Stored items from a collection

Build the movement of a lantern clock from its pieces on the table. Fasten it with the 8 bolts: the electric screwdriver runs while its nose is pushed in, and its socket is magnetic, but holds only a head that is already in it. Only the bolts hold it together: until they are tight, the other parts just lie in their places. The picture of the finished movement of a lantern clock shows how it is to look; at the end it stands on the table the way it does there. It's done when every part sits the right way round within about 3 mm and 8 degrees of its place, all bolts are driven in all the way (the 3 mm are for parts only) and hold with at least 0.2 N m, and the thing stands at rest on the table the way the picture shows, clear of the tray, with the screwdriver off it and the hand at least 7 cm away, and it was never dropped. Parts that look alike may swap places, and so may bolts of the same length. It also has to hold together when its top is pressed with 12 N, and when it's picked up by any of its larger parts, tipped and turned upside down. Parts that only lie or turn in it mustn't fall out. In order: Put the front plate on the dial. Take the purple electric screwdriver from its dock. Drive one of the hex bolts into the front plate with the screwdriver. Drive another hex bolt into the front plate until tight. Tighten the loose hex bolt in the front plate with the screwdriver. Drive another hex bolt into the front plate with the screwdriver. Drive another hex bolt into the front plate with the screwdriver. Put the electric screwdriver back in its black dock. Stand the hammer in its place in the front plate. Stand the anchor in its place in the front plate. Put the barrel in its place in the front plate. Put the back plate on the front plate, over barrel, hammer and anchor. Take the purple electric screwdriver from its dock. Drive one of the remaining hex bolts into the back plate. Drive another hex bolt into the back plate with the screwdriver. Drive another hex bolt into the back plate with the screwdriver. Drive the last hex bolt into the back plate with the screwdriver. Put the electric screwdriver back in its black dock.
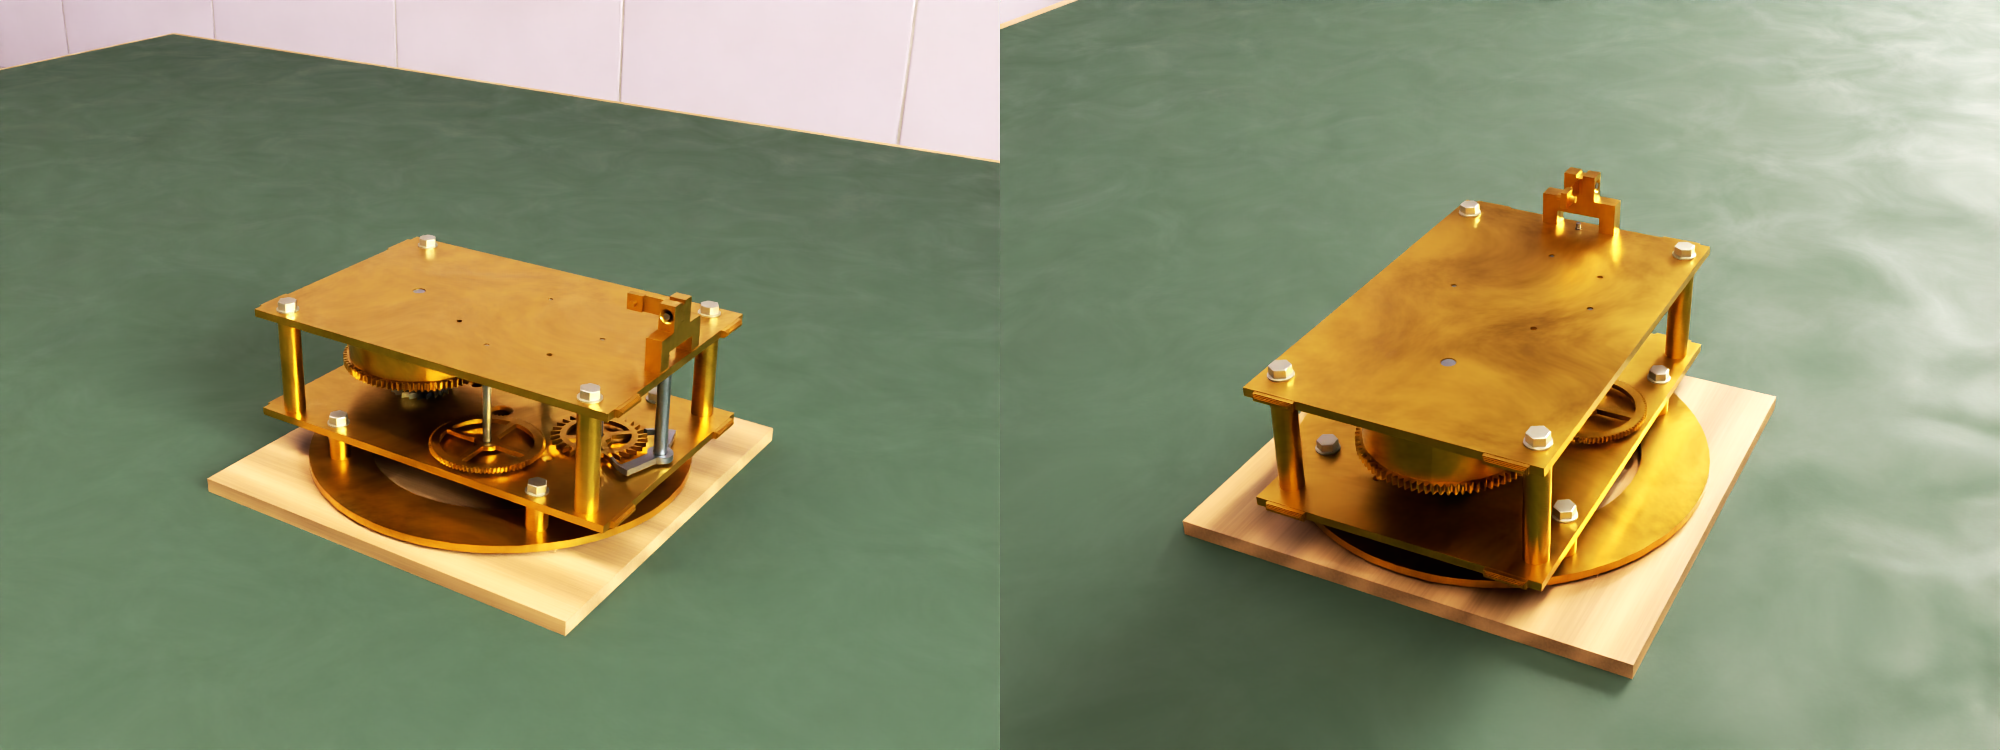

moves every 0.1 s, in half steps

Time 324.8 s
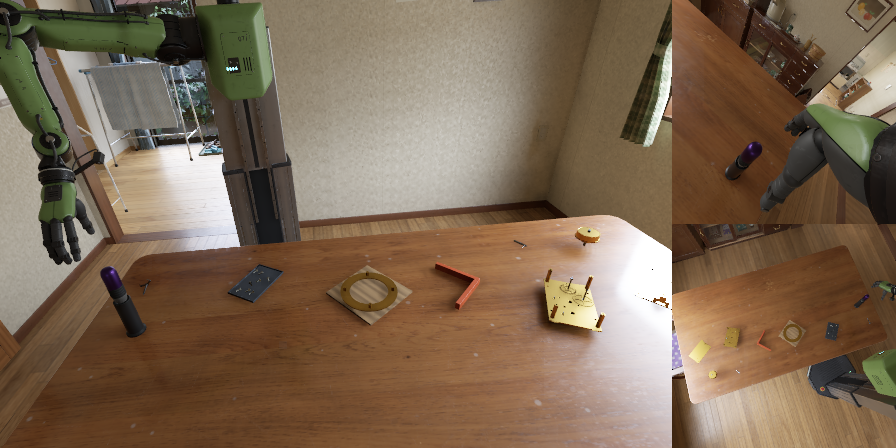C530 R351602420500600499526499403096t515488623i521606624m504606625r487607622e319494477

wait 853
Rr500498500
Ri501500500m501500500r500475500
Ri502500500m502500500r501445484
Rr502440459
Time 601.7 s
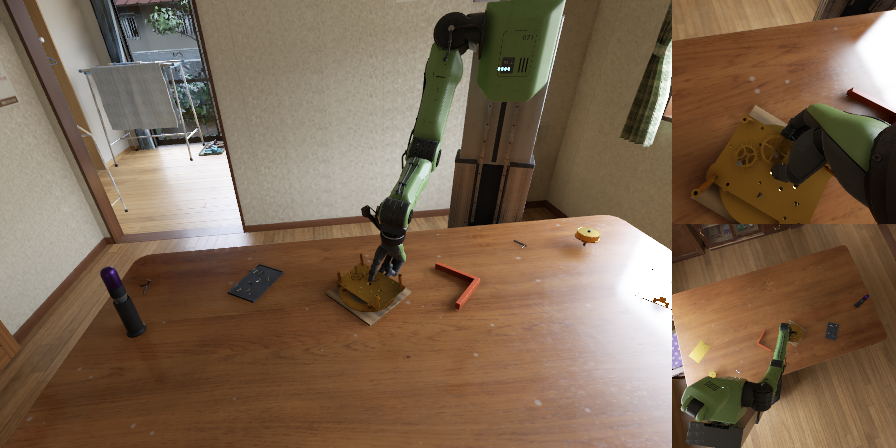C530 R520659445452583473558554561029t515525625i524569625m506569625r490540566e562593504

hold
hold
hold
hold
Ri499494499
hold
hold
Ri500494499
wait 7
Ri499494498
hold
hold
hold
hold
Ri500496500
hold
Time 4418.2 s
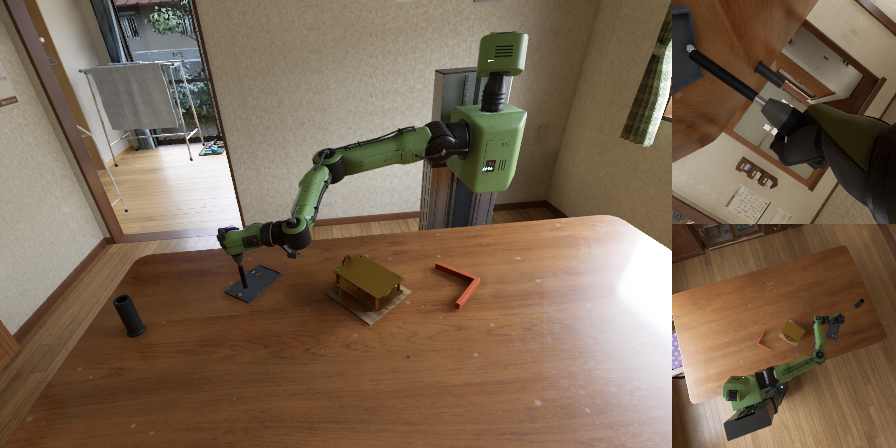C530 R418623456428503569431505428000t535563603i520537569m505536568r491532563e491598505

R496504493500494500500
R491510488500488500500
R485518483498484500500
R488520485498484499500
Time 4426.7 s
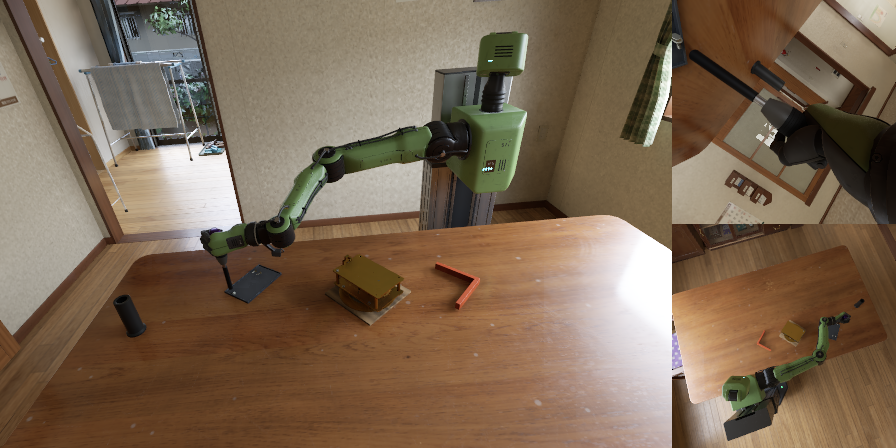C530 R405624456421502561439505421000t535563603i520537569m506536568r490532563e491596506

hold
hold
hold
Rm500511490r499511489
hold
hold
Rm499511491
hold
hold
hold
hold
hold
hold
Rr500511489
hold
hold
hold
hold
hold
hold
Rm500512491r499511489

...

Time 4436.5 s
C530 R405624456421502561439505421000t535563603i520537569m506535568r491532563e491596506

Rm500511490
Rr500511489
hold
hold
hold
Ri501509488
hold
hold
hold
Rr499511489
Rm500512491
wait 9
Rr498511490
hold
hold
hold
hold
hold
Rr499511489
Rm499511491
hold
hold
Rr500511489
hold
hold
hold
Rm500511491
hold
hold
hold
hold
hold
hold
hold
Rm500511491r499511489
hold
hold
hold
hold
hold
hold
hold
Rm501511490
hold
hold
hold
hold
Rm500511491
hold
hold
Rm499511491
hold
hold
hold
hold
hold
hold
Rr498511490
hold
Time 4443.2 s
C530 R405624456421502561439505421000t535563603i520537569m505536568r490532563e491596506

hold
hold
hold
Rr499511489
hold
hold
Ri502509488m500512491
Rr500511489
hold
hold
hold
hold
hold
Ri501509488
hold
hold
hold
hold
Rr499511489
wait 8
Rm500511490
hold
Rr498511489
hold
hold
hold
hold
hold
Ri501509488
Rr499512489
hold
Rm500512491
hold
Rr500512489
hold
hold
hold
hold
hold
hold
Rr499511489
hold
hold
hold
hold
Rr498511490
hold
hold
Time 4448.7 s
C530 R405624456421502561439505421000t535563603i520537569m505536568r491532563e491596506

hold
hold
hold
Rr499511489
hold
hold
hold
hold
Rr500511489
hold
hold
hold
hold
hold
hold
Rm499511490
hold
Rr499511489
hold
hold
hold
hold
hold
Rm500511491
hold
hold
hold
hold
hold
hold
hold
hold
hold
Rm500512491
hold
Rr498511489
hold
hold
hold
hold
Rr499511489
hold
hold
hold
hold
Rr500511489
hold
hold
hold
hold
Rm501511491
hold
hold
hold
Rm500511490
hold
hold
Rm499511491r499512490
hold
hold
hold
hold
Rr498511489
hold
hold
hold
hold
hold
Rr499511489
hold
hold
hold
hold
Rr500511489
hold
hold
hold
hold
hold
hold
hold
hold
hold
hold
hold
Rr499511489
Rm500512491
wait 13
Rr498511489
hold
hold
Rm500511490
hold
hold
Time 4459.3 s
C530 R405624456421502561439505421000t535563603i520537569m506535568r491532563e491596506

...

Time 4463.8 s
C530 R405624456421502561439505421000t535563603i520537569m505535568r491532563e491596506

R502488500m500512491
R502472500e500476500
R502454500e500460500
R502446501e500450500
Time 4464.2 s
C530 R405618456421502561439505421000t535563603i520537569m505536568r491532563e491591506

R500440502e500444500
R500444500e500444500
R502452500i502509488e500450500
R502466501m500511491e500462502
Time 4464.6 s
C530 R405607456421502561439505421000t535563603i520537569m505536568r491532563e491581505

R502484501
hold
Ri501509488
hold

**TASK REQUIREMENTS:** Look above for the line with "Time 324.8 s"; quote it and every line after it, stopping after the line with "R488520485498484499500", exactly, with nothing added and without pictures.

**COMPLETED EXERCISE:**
Time 324.8 s
C530 R351602420500600499526499403096t515488623i521606624m504606625r487607622e319494477

wait 853
Rr500498500
Ri501500500m501500500r500475500
Ri502500500m502500500r501445484
Rr502440459
Time 601.7 s
C530 R520659445452583473558554561029t515525625i524569625m506569625r490540566e562593504

hold
hold
hold
hold
Ri499494499
hold
hold
Ri500494499
wait 7
Ri499494498
hold
hold
hold
hold
Ri500496500
hold
Time 4418.2 s
C530 R418623456428503569431505428000t535563603i520537569m505536568r491532563e491598505

R496504493500494500500
R491510488500488500500
R485518483498484500500
R488520485498484499500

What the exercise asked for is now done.